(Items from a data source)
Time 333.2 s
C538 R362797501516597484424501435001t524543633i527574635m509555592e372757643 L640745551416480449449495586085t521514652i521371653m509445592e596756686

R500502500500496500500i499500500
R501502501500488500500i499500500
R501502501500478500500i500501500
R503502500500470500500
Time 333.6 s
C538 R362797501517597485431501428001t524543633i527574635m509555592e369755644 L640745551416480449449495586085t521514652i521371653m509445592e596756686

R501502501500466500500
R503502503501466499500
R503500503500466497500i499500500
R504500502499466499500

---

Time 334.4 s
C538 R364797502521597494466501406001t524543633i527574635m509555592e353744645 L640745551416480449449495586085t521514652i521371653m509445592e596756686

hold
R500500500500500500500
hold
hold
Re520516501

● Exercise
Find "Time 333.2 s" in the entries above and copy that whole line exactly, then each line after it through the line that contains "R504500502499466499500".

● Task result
Time 333.2 s
C538 R362797501516597484424501435001t524543633i527574635m509555592e372757643 L640745551416480449449495586085t521514652i521371653m509445592e596756686

R500502500500496500500i499500500
R501502501500488500500i499500500
R501502501500478500500i500501500
R503502500500470500500
Time 333.6 s
C538 R362797501517597485431501428001t524543633i527574635m509555592e369755644 L640745551416480449449495586085t521514652i521371653m509445592e596756686

R501502501500466500500
R503502503501466499500
R503500503500466497500i499500500
R504500502499466499500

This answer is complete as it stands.